There are other tracers such as Pittsburgh Compound B (PIB) that bind neuropathology deposits. Unlike FDDNP, generally in AD subjects, PIB has a high pattern in most brain regions except at medial temporal region (Shin et al., 2008). In part this could be due to the fact that PIB does not bind to NFTs such as FDDNP. The regions for any model using PIB to determine cognition would be very different than that of FDDNP. PIB also has the “on/off” pattern of accumulation not normally found in pathology (Braak and Braak, 1991). This pattern makes it difficult to use a linear model such as the ones employed in this study. Another problem for constructing a model for PIB to predict cognition is that there are control subjects who have a high PIB uptake pattern (Mintun et al., 2006), and AD subjects without PIB binding (Leinonen et al., 2008).

As previously stated, the brain perfusion pattern of early summed FDDNP resembles that of 2-FDG glucose metabolism (Wu et al., 2004). Furthermore, the 2-FDG posterior cingulate gyrus metabolic deficit is the earliest signal observed in AD (Minoshima et al., 1997), which is consistent with the early summed (0-6 min perfusion) FDDNP deficits seen in the posterior cingulate gyrus, providing further support to the results presented in this work.

MMSE along with Buschke total Free Recall, Rey-Osterrieth Complex Figure Copy and Logical Memory total test are significantly correlated with the regional FDDNP. We developed a model with the cognitive measure, 30-MMSE, that had the highest correlation with most regions of FDDNP PET images. A possible explanation for the high correlation of MMSE with FDDNP than with other cognitive test scores is that MMSE evaluates the overall cognitive functions, such as orientation, registration, attention and calculation, recall, and language, while other memory tests, such as Buschke Free Recall total, Rey-Osterrieth Copy and Logical Memory test are very specific for certain types of memory tasks. FDDNP binds both to BA and NFT which accumulates with progression of the disease throughout the brain in a defined pattern (Braak and Braak, 1991). It affects many regions related to memory. Perhaps a composite score of the memory tests along with other measures that evaluate similar cognitive functions as MMSE does might have better correlation with FDDNP. However, more investigations are clearly needed.

There are many ways to build the model using regression. With inverse prediction we can evaluate each region separately with respect to 30-MMSE as shown in Figure 2 and weight the regions according to the inverse of the SSE. One can also use the usual regression (the second estimation approach). Figure 3 shows a typical result of regression by looking at multiple ROIs with respect to 30-MMSE.

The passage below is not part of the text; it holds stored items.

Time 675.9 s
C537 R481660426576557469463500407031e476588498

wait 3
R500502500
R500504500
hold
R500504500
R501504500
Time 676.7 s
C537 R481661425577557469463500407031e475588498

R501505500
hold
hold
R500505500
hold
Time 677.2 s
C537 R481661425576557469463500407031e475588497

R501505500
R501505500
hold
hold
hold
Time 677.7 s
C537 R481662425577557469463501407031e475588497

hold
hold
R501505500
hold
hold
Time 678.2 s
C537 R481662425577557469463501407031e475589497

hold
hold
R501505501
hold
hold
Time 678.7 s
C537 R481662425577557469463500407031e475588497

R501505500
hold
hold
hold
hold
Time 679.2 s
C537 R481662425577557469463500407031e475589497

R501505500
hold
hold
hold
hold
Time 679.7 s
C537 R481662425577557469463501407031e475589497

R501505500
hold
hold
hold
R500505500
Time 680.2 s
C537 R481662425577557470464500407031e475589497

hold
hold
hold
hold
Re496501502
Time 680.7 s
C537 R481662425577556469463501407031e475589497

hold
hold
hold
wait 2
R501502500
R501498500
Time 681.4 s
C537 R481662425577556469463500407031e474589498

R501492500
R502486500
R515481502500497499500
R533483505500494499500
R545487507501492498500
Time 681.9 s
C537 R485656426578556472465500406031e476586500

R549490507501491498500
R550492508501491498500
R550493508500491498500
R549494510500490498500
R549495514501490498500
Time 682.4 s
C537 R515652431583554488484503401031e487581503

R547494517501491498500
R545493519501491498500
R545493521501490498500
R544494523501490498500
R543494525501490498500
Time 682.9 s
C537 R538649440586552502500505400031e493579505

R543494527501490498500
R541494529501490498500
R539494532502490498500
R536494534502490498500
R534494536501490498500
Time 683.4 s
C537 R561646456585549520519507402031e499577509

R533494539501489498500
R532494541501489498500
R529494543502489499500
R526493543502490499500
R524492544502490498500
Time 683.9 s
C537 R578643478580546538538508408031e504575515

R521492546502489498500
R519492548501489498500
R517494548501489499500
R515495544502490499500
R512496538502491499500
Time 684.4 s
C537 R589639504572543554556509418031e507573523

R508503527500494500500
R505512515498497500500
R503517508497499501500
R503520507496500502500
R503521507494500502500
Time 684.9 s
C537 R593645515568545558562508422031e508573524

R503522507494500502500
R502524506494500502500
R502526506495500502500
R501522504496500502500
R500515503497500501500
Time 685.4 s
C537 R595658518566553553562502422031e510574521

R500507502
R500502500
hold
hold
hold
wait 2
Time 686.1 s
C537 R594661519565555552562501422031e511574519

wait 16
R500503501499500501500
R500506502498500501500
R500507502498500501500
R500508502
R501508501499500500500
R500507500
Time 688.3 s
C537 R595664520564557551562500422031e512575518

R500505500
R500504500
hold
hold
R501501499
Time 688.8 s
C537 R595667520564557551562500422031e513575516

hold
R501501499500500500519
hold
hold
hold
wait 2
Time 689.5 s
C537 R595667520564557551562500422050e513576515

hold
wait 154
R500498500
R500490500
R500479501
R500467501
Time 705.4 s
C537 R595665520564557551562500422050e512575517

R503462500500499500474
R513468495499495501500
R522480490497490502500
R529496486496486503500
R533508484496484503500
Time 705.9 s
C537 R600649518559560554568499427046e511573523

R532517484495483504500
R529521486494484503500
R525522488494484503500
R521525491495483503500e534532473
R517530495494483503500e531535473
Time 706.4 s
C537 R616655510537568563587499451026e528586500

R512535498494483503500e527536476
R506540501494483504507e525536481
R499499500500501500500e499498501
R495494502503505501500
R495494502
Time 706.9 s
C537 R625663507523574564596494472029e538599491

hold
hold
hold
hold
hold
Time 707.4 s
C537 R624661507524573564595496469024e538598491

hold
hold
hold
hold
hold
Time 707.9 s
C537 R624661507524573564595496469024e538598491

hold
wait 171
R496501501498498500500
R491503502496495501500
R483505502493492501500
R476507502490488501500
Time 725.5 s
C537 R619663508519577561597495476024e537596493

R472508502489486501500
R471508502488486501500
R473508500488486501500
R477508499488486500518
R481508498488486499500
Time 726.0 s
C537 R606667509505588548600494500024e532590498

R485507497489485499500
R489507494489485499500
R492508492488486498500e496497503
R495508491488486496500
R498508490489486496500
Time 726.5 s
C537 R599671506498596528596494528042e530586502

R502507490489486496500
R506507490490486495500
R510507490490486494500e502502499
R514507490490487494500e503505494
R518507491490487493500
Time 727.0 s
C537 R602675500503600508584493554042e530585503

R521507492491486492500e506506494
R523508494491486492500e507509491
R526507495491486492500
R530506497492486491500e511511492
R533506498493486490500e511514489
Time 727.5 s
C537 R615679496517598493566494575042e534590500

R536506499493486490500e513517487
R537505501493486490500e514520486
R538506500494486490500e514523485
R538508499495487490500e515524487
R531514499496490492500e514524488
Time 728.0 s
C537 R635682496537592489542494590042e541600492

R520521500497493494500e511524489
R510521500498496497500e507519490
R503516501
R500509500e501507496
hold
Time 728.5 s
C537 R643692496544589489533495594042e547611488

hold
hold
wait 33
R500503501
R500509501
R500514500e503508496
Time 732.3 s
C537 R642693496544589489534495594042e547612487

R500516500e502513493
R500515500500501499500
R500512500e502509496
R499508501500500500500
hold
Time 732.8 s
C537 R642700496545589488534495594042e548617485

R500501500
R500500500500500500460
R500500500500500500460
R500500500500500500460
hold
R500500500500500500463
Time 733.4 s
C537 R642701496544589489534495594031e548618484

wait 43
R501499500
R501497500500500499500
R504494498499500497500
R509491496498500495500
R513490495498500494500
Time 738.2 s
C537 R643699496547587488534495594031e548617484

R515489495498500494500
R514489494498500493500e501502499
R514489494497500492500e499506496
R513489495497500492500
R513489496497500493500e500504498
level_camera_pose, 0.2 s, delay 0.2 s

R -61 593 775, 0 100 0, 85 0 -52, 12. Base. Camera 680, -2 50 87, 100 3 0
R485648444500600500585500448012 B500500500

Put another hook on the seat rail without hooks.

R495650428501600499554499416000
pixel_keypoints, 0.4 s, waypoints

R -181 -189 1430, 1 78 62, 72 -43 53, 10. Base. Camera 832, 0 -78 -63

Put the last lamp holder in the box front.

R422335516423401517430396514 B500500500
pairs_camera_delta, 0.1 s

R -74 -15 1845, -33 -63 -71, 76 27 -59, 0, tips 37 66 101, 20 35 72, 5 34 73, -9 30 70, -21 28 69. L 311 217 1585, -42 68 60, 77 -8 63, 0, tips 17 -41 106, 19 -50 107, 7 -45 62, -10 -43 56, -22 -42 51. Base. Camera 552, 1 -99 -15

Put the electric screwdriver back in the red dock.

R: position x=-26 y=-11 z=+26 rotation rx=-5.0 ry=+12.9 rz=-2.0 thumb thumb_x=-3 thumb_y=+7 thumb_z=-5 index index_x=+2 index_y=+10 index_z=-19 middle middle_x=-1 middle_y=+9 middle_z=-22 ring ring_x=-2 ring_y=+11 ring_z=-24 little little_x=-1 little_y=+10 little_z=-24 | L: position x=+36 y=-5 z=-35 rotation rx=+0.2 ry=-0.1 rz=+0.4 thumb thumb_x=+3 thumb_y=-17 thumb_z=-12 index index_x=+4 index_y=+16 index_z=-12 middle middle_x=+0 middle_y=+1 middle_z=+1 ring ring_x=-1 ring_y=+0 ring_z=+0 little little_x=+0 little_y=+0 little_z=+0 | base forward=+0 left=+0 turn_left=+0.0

We used cross validation as one of the methods to determine the accuracy of the model and help determine the regions that were appropriate to be included in the estimation model. In our cross validation study, we discovered that the error for the model-building group of 23 subjects was 1.8. The ROIs needed for the lowest cross validation were at the medial temporal, lateral temporal, prefrontal from the FDDNP DVR image and the posterior cingulate from the summed (0-6 min perfusion) FDDNP image and one that included all previously mentioned ROI and also included the parietal cortex from the FDDNP DVR image. This is what would be expected based on our previous study (Protas et al, 2010), which showed that all these regions had the largest change in intensity as a function of the subject’s MMSE score. The lowest cross validation error however does not necessarily provide the best model. Cross validation only helps identify a group of good models. We looked at a model using all cortical regions implicated in AD which included the parietal, prefrontal, lateral temporal, and medial temporal cortices (FDDNP DVR images) and the posterior cingulate gyrus (early summed FDDNP images). It makes sense that both medial temporal and prefrontal cortex are in the model of cognitive decline since medial temporal is important in long term memory and prefrontal cortex is important in the working memory (Petrella et al., 2003). In Figure 6, the individual brains were ordered according to their estimated MMSE from this model. No individual has an absolute difference between predicted and measured MMSE of more than 3. The cross validation results indicate that FDDNP is highly related to cognitive status and could be used as a brain biomarker of cognition for future studies.

It is interesting that two regions that were not found in most models are the frontal (2) and temporal (6) ROI. These regions are important in Alzheimer’s disease according to Braak and Braak (1991). The subjects that we have in the Alzheimer’s group are predominantly early Alzheimer’s disease. According to Braak and Braak (1991), accumulation of BA occurs in prefrontal before the rest of the frontal region. Therefore although there are changes in BA deposition in the prefrontal of Alzheimer’s subjects with respect to control subjects, the BA deposition in the rest of the frontal region may not be so different between these particular subject groups with Alzheimer’s disease and control subjects. For the temporal ROI, there might be difference in these Alzheimer’s disease subjects, but it is possible that the changes did not occur throughout the whole ROI. BA accumulates earlier in the inferior part of the lateral temporal lobe than the rest of lateral temporal (Braak and Braak, 1991). If we had an ROI with only the inferior part of the temporal region, it might have appeared in the best models.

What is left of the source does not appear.